5. Eiser voert aan dat sprake is van zeer dringende redenen op grond waarvan verweerder toch bijstand had moeten verlenen. In de periode waarover de uitkering is ingetrokken waren de omstandigheden dermate ernstig dat er gesproken kan worden van een acute noodsituatie. Zijn vrouw dreigde ernstige gezondheidsschade op te lopen. Hij heeft daarvan bewijs overgelegd. De gezondheidsschade van zijn vrouw heeft direct betrekking op het welzijn van zijn minderjarige kind en dus ook op hemzelf. Om rampspoed over zijn gezin te voorkomen zag eiser zich genoodzaakt zijn toegestane verblijf in het buitenland te overschrijden.
6. De rechtbank is van oordeel dat de beroepsgrond dat sprake is van zeer dringende redenen niet slaagt. Daartoe overweegt de rechtbank het volgende.

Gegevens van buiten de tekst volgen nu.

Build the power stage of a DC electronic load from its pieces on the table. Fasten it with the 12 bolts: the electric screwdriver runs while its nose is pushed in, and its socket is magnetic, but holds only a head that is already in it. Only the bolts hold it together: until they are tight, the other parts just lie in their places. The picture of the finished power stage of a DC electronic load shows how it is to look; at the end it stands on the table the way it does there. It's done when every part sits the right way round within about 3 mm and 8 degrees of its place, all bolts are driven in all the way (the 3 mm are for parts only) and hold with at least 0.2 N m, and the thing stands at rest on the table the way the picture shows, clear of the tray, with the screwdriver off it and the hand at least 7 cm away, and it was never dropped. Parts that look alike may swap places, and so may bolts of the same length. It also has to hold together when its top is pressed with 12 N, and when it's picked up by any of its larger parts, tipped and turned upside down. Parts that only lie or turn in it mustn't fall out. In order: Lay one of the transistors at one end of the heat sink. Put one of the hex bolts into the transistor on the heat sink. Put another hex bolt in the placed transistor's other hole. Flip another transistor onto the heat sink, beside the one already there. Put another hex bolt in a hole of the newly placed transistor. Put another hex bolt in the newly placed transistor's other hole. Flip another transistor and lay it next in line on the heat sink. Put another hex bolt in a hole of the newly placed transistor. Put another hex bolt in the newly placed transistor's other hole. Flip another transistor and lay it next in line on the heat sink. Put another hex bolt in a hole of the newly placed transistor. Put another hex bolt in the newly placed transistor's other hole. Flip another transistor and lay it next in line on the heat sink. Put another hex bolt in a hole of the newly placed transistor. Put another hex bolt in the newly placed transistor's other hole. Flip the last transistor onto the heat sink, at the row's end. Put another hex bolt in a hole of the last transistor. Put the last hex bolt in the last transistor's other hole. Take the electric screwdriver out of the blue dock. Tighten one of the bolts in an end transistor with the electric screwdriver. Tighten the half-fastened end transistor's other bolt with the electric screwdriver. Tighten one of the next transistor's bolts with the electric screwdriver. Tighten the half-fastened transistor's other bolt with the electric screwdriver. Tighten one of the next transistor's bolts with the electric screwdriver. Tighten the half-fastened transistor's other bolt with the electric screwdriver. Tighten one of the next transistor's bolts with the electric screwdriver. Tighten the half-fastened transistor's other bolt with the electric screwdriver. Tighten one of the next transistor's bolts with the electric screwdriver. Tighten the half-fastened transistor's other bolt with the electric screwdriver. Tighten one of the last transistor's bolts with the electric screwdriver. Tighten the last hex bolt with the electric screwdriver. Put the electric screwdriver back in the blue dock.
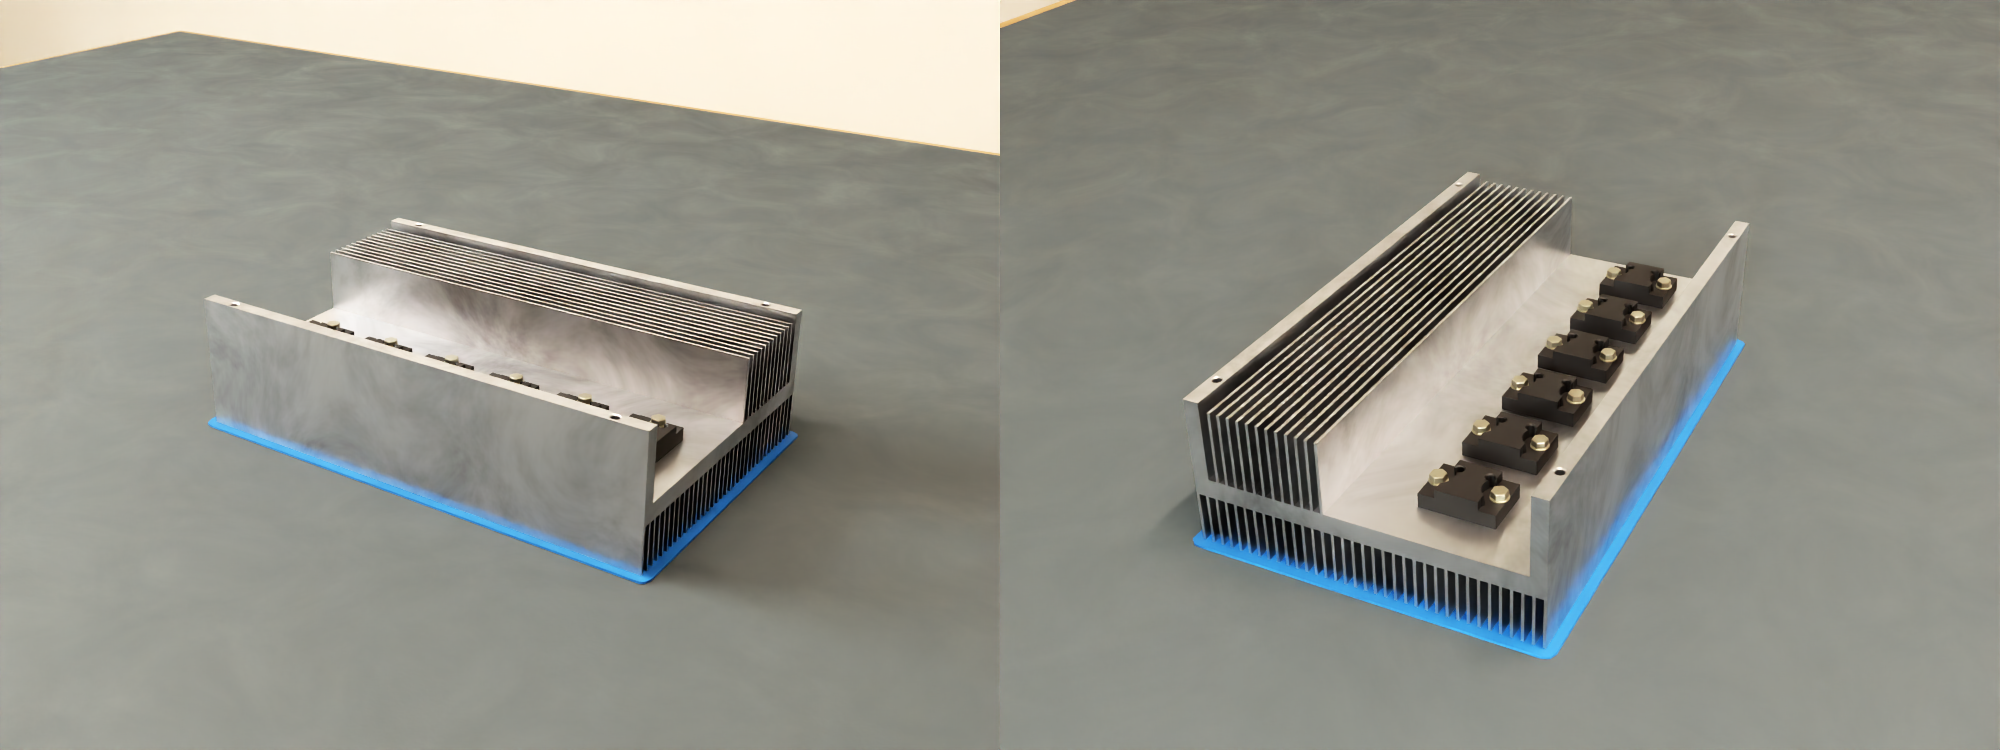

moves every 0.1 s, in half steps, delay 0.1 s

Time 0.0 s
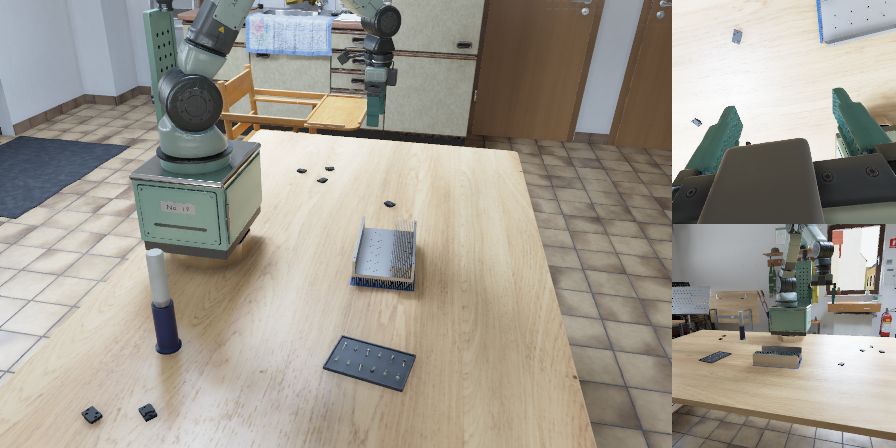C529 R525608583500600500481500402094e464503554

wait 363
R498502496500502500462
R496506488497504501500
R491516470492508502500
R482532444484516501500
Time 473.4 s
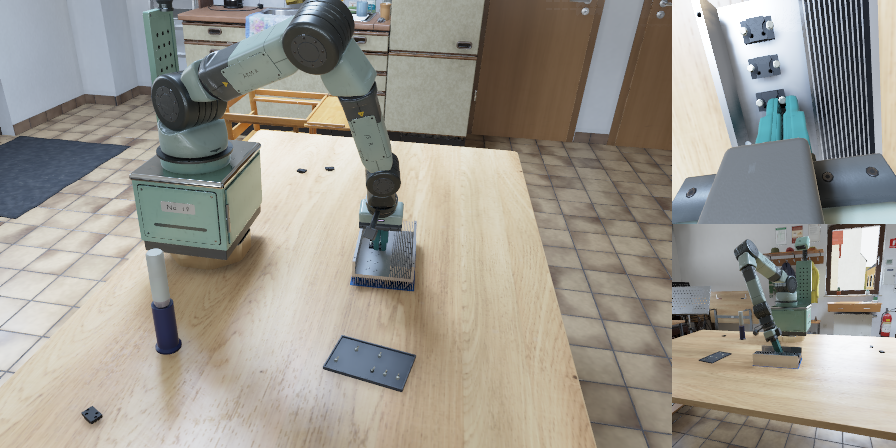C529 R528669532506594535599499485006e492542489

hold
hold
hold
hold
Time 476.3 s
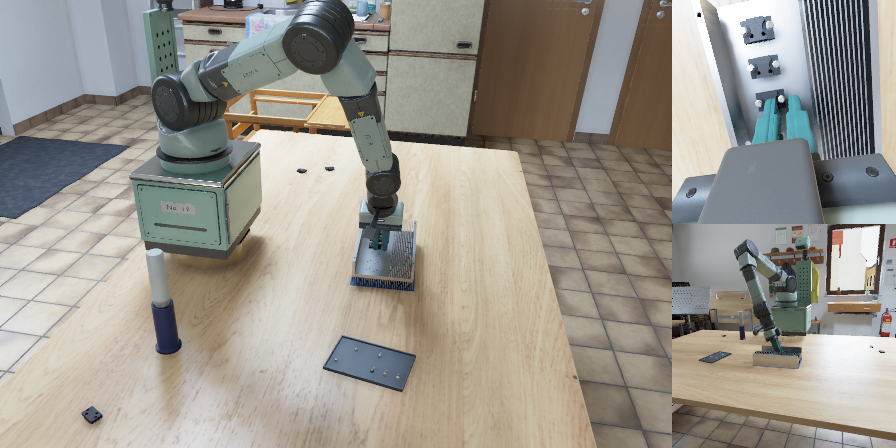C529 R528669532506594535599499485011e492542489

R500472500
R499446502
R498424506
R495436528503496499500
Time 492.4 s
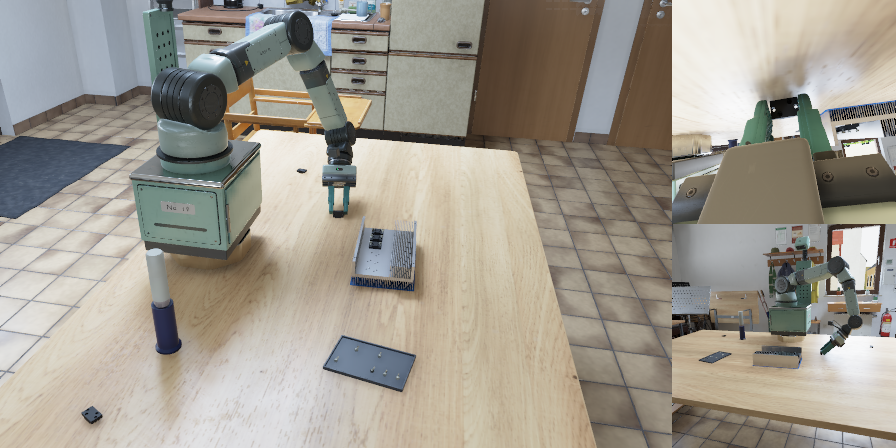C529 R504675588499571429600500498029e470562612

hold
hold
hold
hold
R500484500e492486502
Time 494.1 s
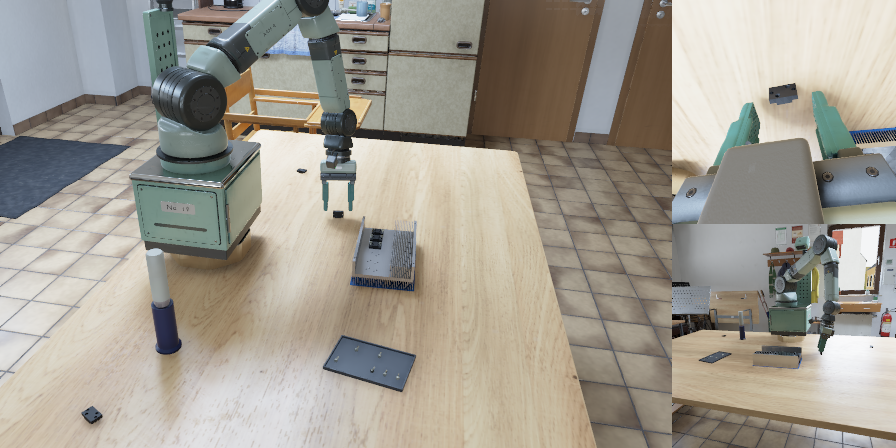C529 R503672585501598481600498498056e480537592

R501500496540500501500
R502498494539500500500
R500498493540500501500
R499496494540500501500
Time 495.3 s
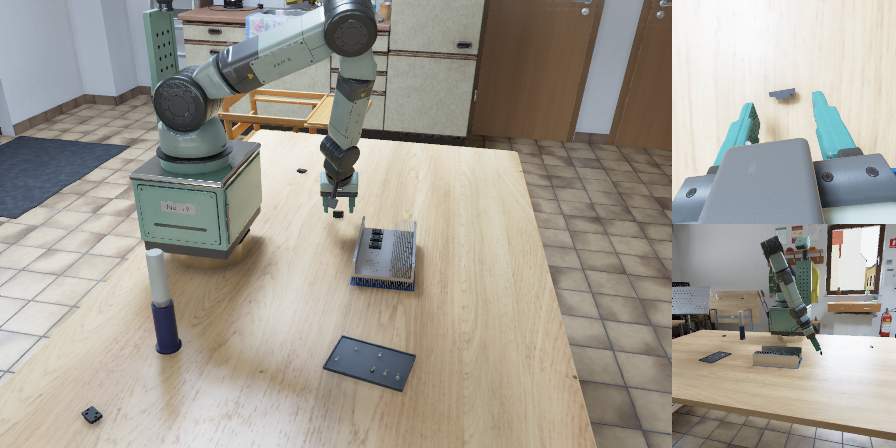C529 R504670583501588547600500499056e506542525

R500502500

Volgens vaste rechtspraak van de Centrale Raad van Beroep (CRvB) [1] doen zeer dringende redenen zich voor als sprake is van een acute noodsituatie en de behoeftige omstandigheden waarin betrokkene verkeert op geen enkele andere wijze zijn te verhelpen, zodat het verlenen van bijstand volstrekt onvermijdelijk is. Volgens eveneens vaste rechtspraak van de CRvB [2] is een acute noodsituatie aan de orde indien een situatie van levensbedreigende aard is of blijvend ernstig psychisch of lichamelijk letsel of invaliditeit tot gevolg kan hebben. Hoewel het begrijpelijk is dat eiser de situatie waarin hij verkeerde als een acute noodsituatie heeft ervaren, is de rechtbank van oordeel dat hiervan in dit geval geen sprake was. De reden van het langere verblijf in Marokko betrof immers niet de eigen gezondheidssituatie van eiser, maar die van zijn echtgenote. Dat door eiser is gesteld dat de gezondheidsschade van zijn vrouw direct betrekking heeft gehad op het welzijn van zijn minderjarige kind en dus ook op hemzelf, leidt niet tot een ander oordeel, nu eiser dit niet aannemelijk heeft gemaakt.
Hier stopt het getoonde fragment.